7. Stateless Workload Recovery
Untuk Java/JAX-RS API service yang benar-benar stateless, recovery idealnya sederhana:
Syarat recovery stateless yang sehat:
- image tersedia di registry
- manifest tersedia dari GitOps
- ConfigMap/Secret bisa dipulihkan
- ServiceAccount/RBAC valid
- dependency reachable
- readiness endpoint benar
- HPA/PDB tidak menghalangi recovery
- ingress/service mapping benar
- dashboard dan alert tersedia
Anti-pattern:
- config penting hanya ada di live cluster, tidak di Git/source of truth
- secret manual tanpa recovery process
- image tag mutable tanpa digest/promotion trace
- readiness hijau walau dependency kritikal belum bisa dipakai
- service butuh local file state di container writable layer
- manual kubectl patch yang tidak pernah masuk Git
8. Stateful and Dependency Recovery Awareness
Backend engineer harus berhati-hati saat dependency stateful terlibat.
Dependency yang sering relevan:
- PostgreSQL
- Kafka
- RabbitMQ
- Redis
- Camunda engine/database
- object storage
- external billing/order system
- cloud secret/config service
Pertanyaan utama:
- Apakah dependency managed service atau self-managed di Kubernetes?

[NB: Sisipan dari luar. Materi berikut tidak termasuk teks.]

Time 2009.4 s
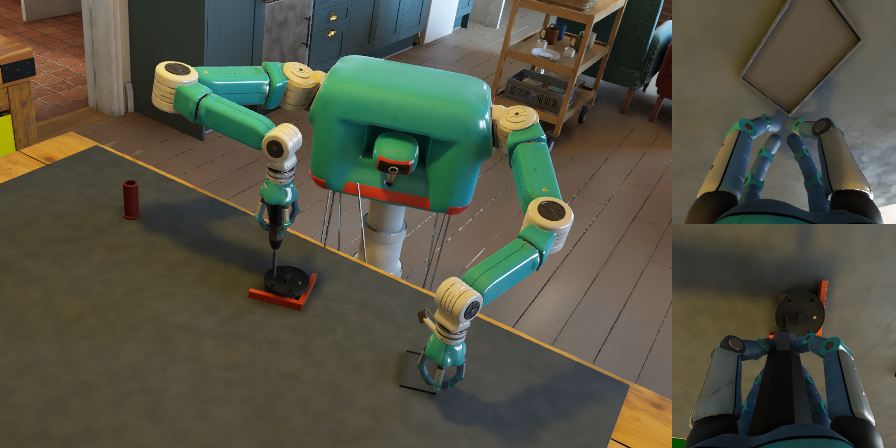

- Siapa owner backup/restore?
- Apakah ada replication atau standby?
- Apakah restore bersifat point-in-time?
- Apakah aplikasi aman terhadap duplicate/replay?
- Apakah ada reconciliation setelah recovery?

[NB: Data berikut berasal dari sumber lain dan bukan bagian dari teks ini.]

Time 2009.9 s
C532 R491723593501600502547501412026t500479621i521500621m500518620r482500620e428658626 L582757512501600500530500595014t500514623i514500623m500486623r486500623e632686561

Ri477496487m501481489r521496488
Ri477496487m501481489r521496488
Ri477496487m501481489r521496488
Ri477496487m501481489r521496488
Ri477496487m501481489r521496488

- Apakah ada data ordering requirement?
- Apakah ada message retention yang cukup untuk replay?
- Apakah workflow state recoverable?
- Apakah credential dan identity tetap valid setelah failover?
Backend engineer tidak boleh mengasumsikan "pod restart = data pulih".
9. GitOps Recovery
GitOps adalah fondasi recovery untuk Kubernetes object.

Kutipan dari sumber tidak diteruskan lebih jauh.